There are many reasons to transform data as part of a regression analysis.

to achieve linearity.
to achieve homogeneity of variance, that is, constant variance about the regression equation.
to achieve normality or, at least, symmetry about the regression equation.

A transformation that achieves one of these goals often ends up achieving all three. This sometimes happens because when data have a multivariate normal distribution, the linearity of the regression and homogeneity follow automatically. So anything that makes a set of data look multivariate normal in one respect often makes it look multivariate normal in other respects. However, it is not necessary that data follow a multivariate normal distribution for multiple linear regression to be valid. For standard tests and confidence intervals to be reliable, the responses should be close to normally distributed with constant variance about their predicted values. The values of the predictors need not be a random sample from any distribution. They may have any arbitrary joint distribution without affecting the validity of fitting regression models.
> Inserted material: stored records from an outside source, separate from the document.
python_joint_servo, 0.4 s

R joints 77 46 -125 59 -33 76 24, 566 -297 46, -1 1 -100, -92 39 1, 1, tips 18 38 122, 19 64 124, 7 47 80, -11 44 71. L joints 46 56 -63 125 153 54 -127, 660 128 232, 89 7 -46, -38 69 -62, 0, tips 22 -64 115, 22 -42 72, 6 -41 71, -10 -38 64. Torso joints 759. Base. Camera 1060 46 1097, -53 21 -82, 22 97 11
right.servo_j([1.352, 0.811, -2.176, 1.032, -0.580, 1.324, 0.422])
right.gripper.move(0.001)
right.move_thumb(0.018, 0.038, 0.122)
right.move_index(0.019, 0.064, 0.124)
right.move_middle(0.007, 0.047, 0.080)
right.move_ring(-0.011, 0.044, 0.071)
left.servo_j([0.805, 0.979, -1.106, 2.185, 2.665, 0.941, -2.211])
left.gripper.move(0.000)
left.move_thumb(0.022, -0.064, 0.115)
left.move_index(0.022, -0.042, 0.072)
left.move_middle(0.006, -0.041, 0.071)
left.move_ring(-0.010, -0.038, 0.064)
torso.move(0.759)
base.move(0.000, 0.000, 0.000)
Here are some data where the values of both variables were obtained by sampling. They are the homocysteine and folate (as measured by CLC) levels for a sample of individuals. Both variables are skewed to the right and the joint distribution does not have an elliptical shape. If a straight line was fitted to the data with HCY as a response, the variability about the line would be much greater for smaller values of folate and there is a suggestion that the drop in HCY with increasing vitamin status is greater at lower folate levels.

When logarithmic transformations are applied to both variables, the distributions of the individual variables are less skewed and their joint distributions is roughly ellipsoidal. A straight line seem a like reasonable candidate for describing the association between the variables and the variances appear to be roughly constant about the line.
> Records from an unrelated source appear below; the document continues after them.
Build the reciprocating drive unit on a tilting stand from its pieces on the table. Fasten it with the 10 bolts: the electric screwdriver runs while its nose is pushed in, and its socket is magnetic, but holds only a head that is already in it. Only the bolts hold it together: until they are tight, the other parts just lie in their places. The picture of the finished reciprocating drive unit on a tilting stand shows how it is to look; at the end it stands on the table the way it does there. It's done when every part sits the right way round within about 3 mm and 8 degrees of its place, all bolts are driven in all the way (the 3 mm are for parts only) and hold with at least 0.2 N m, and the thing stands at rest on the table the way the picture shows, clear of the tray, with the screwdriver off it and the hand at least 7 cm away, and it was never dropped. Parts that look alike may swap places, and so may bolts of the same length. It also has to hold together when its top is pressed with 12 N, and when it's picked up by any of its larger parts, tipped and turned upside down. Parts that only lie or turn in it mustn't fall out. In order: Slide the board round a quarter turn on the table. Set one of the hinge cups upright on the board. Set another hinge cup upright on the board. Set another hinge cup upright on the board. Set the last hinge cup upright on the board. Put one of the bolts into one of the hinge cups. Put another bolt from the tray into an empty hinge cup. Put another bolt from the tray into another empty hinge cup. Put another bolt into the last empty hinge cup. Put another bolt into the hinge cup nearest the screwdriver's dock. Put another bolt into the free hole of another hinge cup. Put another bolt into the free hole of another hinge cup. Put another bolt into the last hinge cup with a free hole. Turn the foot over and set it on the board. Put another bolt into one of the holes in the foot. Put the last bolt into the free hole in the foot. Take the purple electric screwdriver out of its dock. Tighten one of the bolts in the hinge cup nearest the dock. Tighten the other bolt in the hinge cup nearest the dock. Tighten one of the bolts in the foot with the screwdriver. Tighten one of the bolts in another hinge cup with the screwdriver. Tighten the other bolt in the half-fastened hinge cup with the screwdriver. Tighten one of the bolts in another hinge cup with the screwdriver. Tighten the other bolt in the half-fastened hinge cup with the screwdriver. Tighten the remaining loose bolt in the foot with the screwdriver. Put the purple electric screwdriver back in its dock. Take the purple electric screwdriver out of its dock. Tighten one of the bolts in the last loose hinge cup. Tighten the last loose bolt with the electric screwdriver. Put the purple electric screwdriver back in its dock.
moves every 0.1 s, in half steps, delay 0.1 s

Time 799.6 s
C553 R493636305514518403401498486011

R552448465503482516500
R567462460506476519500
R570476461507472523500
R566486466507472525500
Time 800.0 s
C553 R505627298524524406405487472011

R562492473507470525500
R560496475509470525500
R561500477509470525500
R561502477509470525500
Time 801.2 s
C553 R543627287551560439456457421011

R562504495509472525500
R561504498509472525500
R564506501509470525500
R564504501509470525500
Often both variables will not need to be transformed and, even when two transformations are necessary, they may not be the same, When only one variable needs to be transformed in a simple linear regression, should it be the response or the predictor? Consider a data set showing a quadratic (parabolic) effect between Y and X. There are two ways to remove the nonlinearity by transforming the data. One is to square the predictor; the other is to take the square root of the response. The rule that is used to determine the approach is, "First, transform the Y variable to achieve homoscedasticity (constant variance). Then, transform the X variable to achieve linearity."

Transforming the X variable does little to change distribution of the data about the (possibly nonlinear) regression line. Transforming X is equivalent to cutting the joint distribution into vertical slices and changing the spacing of the slices. This doesn't do anything to the vertical locations of data within the slices. Transforming the Y variable not only changes the shape of regression line, but it alters the relative vertical spacing of the observations. Therefore, it has been suggested that the Y variable be transformed first to achieve constant variance around a possibly non-linear regression curve and then the X variable be transformed to make things linear.